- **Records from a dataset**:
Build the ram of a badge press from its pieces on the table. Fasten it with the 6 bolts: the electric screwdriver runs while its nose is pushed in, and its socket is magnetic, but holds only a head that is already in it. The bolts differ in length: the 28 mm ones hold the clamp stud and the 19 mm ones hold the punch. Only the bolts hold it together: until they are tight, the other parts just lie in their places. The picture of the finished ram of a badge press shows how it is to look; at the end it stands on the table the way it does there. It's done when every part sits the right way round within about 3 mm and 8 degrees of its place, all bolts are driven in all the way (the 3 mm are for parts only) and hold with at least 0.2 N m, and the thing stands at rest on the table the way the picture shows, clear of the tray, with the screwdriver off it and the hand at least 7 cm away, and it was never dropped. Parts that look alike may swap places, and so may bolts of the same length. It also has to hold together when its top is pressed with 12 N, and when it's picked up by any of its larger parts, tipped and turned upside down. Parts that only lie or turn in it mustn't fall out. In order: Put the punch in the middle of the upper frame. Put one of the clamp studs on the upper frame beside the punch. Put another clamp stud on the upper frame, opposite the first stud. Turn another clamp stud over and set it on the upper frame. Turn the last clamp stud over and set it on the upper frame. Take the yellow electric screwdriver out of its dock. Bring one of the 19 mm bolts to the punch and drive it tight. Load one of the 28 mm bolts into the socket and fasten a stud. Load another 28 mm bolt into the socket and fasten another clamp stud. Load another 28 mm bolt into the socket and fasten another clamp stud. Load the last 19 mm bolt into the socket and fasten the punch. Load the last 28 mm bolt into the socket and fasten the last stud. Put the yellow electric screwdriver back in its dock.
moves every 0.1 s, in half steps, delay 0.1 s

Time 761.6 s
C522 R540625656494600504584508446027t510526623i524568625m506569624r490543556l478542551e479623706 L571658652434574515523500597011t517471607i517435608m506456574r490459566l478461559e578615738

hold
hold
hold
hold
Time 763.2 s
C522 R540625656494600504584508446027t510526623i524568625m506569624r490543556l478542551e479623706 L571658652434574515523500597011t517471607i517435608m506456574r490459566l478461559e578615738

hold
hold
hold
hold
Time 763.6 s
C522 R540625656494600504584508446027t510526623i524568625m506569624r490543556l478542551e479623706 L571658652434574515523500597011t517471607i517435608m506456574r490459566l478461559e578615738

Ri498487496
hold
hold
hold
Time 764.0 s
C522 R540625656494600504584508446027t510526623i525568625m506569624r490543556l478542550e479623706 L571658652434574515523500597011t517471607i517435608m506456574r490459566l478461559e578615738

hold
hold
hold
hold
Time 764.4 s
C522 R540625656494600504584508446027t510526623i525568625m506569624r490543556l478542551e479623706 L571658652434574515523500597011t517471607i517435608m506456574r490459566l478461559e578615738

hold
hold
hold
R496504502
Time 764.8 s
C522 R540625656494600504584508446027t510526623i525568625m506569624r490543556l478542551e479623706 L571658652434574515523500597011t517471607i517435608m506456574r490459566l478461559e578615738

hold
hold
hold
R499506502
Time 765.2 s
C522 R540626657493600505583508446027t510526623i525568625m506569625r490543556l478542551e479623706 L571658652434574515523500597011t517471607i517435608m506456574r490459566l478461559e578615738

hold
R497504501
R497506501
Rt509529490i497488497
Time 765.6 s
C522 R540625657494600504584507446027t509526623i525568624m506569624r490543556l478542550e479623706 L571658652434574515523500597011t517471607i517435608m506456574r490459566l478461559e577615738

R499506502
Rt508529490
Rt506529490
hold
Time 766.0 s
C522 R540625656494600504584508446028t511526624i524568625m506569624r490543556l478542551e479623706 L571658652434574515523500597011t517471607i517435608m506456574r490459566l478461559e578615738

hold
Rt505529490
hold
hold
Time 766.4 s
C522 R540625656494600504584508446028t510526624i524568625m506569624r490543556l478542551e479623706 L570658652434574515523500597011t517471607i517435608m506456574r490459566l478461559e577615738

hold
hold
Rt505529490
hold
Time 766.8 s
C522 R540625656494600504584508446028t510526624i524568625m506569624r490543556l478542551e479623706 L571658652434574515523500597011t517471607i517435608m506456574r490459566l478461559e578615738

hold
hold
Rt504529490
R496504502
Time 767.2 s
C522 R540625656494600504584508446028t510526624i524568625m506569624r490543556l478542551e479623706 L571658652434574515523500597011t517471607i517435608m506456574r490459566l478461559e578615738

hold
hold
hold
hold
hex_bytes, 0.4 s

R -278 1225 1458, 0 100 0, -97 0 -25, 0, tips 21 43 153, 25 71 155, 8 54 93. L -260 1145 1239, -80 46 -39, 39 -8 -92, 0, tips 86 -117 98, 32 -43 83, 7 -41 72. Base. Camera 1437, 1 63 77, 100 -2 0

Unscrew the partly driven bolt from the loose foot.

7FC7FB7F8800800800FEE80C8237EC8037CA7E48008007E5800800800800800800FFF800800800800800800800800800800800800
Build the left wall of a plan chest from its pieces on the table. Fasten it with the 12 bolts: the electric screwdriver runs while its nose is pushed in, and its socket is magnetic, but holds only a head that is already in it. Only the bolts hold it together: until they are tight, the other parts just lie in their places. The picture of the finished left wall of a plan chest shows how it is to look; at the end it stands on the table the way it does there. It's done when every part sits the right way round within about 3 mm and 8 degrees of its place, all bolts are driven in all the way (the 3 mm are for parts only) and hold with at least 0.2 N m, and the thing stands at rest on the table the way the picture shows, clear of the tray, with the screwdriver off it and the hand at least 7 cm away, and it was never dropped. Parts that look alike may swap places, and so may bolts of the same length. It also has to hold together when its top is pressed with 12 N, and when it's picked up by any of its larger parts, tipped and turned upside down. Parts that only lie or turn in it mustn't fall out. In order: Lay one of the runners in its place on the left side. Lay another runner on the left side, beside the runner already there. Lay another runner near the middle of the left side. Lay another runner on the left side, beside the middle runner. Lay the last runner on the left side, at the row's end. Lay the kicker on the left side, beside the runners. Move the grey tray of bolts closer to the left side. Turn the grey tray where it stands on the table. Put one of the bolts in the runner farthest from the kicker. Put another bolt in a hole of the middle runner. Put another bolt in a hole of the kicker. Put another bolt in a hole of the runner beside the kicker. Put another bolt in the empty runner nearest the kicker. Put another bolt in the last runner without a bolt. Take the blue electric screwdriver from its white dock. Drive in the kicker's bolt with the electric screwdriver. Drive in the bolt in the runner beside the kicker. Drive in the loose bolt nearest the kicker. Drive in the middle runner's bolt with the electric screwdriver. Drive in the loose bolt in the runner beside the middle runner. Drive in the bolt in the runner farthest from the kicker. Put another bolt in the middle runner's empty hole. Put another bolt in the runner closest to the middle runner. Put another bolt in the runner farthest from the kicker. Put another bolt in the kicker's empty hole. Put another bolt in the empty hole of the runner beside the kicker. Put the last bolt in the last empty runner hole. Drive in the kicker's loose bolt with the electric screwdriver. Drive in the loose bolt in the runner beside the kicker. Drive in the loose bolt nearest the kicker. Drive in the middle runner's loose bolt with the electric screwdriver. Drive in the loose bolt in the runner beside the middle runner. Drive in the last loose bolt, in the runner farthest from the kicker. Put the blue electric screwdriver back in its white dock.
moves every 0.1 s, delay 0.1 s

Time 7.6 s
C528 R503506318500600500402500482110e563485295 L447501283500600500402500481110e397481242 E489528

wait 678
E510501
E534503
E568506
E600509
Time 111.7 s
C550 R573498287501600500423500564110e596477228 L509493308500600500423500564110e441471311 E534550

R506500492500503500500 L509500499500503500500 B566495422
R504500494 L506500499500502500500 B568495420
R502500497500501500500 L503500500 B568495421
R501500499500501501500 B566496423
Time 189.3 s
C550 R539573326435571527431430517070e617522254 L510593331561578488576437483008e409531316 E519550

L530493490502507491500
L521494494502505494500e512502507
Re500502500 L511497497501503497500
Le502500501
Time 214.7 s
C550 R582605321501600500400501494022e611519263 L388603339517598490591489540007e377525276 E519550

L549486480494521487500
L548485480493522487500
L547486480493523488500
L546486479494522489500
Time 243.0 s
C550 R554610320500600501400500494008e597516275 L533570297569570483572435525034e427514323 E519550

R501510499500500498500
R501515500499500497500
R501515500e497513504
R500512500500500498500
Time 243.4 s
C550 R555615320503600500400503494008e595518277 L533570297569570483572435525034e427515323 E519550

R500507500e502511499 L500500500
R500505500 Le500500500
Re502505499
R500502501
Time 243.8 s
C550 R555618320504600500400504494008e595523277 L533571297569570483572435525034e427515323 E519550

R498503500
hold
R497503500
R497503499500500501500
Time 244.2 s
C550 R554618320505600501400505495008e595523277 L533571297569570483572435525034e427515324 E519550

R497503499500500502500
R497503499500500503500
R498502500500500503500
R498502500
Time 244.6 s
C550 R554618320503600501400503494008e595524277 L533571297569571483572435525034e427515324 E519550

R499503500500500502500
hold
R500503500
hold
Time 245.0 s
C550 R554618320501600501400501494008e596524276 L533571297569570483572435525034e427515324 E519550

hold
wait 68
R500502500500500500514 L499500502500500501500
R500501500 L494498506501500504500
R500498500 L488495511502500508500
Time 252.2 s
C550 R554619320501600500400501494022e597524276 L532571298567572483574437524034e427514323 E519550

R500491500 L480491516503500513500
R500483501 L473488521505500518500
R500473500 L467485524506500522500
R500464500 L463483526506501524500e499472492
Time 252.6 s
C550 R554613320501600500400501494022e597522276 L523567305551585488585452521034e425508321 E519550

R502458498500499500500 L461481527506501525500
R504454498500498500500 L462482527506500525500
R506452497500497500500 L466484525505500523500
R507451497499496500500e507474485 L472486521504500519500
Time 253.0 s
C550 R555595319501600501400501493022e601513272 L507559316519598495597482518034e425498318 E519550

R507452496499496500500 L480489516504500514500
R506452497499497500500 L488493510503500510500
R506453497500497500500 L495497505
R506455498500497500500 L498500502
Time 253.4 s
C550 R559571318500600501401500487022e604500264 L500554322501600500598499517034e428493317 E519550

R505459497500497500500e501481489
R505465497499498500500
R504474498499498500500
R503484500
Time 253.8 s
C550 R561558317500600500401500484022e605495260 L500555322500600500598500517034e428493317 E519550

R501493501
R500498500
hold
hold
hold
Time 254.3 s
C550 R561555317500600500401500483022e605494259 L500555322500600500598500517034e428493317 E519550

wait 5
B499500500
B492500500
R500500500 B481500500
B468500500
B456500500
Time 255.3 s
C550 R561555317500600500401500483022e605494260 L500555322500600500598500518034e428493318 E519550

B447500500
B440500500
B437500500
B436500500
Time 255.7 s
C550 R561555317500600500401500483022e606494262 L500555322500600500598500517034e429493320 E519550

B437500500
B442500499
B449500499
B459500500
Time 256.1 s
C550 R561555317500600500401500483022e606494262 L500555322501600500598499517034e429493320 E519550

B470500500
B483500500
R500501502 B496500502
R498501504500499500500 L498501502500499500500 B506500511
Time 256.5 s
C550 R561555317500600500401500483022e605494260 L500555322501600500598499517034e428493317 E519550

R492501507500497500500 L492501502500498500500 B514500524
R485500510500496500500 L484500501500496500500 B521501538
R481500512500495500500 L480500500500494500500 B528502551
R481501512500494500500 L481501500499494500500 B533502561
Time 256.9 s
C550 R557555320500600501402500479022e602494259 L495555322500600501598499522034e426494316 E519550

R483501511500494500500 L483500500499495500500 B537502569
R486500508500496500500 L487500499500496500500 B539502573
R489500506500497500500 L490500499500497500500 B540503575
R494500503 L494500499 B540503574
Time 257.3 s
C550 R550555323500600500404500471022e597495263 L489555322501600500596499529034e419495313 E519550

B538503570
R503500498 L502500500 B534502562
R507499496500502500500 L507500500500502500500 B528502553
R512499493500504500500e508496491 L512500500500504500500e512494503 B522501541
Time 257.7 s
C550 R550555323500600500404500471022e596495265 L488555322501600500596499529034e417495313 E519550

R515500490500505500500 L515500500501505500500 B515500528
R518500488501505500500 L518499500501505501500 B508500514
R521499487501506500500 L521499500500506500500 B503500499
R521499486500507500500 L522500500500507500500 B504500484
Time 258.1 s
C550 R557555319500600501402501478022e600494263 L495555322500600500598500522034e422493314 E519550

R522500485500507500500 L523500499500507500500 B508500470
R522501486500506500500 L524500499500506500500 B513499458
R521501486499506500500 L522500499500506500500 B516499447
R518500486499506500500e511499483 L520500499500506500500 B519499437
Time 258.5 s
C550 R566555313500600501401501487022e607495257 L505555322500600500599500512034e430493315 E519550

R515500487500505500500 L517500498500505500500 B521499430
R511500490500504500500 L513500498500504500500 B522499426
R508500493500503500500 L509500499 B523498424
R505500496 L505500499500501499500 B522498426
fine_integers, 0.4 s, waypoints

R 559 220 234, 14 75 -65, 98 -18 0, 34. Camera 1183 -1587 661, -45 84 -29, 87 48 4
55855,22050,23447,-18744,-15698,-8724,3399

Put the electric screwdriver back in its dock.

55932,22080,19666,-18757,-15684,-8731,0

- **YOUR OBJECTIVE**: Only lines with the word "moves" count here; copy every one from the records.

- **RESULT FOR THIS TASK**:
moves every 0.1 s, in half steps, delay 0.1 s
moves every 0.1 s, delay 0.1 s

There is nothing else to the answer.